The libraries are callable from C, C++, or Fortran source programs. The IBM XL C/C++ and IBM XL Fortran compilers are capable of recognizing opportunities to use MASS to accelerate the source program, and invoking it automatically without the need for source-program changes. This article shows you how to implement a technique that can help your organization leverage this powerful capability.
Any C, C++, or Fortran program that contains calls to mathematical library functions (such as exp, log, sin, cos, etc.) in a loop can potentially benefit from the techniques described in this article.
Auto-vectorization is a process whereby the IBM XL C/C++ or Fortran compilers recognize an opportunity to improve the performance of the program being compiled by replacing a call to a standard library (C/C++ libm or Fortran intrinsic) function in a loop with a call to the corresponding MASS vector function. Since the MASS vector functions are much faster (by a factor of up to about 30) than a repeated call to a standard library function, the resulting performance improvement can be substantial.
A simple example is a loop that computes a particular function for multiple arguments, such as the following Fortran program.
subroutine sub (y, x, n)
real*8 y(*), x(*)
integer n, i
intrinsic exp
do i=1,n
y(i) = exp(x(i)) ! standard intrinsic
end do
end subroutine
|
With the appropriate compiler options, the compiler will recognize the opportunity to accelerate the program by replacing the repeated call to exp() with a single call to the corresponding MASS vector function vexp(), resulting in a program that behaves as though it were originally written as follows:
include 'massv.include'
subroutine sub (y, x, n)
real*8 y(*), x(*)
integer n
call vexp (y, x, n) ! MASS vector function
end subroutine
|
This is only a simple example, demonstrating the basic idea behind auto-vectorization. The XL compilers are actually able to recognize much more complicated opportunities, and will also try to rearrange the instructions in the source program if necessary in order to create auto-vectorization opportunities.

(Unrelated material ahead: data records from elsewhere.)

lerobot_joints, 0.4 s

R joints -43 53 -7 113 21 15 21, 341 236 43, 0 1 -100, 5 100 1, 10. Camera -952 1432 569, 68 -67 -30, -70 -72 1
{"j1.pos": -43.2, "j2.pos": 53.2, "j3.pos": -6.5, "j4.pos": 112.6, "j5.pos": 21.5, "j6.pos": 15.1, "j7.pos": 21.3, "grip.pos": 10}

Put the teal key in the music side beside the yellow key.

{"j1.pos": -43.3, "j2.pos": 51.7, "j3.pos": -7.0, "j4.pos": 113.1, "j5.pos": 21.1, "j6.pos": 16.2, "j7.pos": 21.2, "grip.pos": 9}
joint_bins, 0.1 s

A more complicated and realistic example is examined in the case study section of this article.
Compiler options for auto-vectorization
You can compile programs with any of the following sets of options:
- -qhot -qnostrict (for Fortran)
- -qhot -qnostrict -qignerrno (for C/C++)
- -qhot -O3
- -O4
- -O5
When you compile a program using one of these option sets, the compiler automatically attempts to vectorize calls to system math functions by calling the equivalent MASS vector functions (except for calls to the following functions, which are exceptions: vatan2, vsatan2, vdnint, vdint, vcosisin, vscosisin, vqdrt, vsqdrt, vrqdrt, vsrqdrt, vpopcnt4, vpopcnt8, vexp2, vexp2m1, vsexp2, vsexp2m1, vlog2, vlog21p, vslog2, and vslog21p). If the program is such that the compiler cannot vectorize, it automatically tries to call the equivalent MASS scalar functions. For automatic vectorization or scalarization, the compiler uses versions of the MASS functions contained in the compiler library libxlopt.a. You do not need to add any special calls to the MASS functions in your code, or to link explicitly to the xlopt library.
In addition to any of the preceding sets of options, when the -qipa option is in effect, if the compiler cannot vectorize, it tries to inline the MASS scalar functions before deciding to call them.

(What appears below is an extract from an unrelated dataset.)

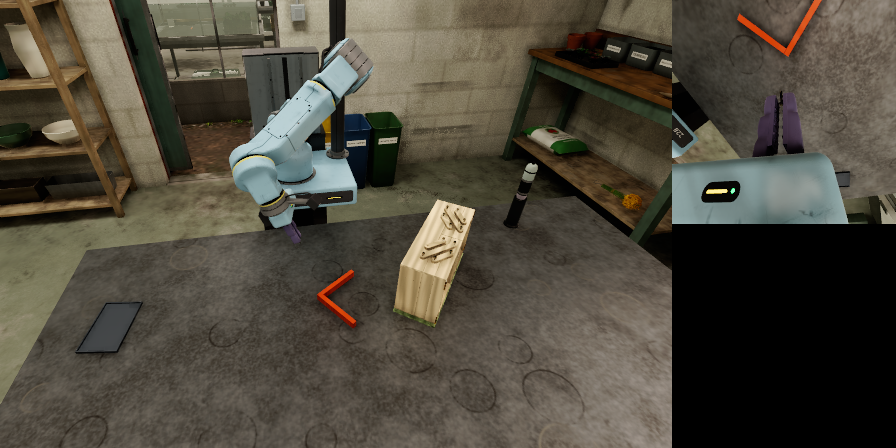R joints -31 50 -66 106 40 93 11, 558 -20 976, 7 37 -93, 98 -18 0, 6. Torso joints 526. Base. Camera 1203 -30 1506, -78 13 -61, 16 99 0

If you want to disable auto-vectorization, you can add the option -qhot=novector.
What follows is a case study of an actual application — a discrete Fourier transform (DFT) — showing the performance improvements that result when compiling with various compiler options. The application is simple enough to be clearly illustrative, yet complex enough to provide non-trivial optimization opportunities.
Timing for both programs was done with the driver program given in Appendix 3, on a POWER6 computer running at 4.704 GHz.
Appendix 1 shows the Fortran DFT source program. It contains a nested loop that calls exp(), cos(), and sin(), followed by a loop that calls sin() and sqrt(). The program was compiled with -O3 (which does not do auto-vectorization) and also with -O4 (which does auto-vectorization). The results are shown in Figure 1.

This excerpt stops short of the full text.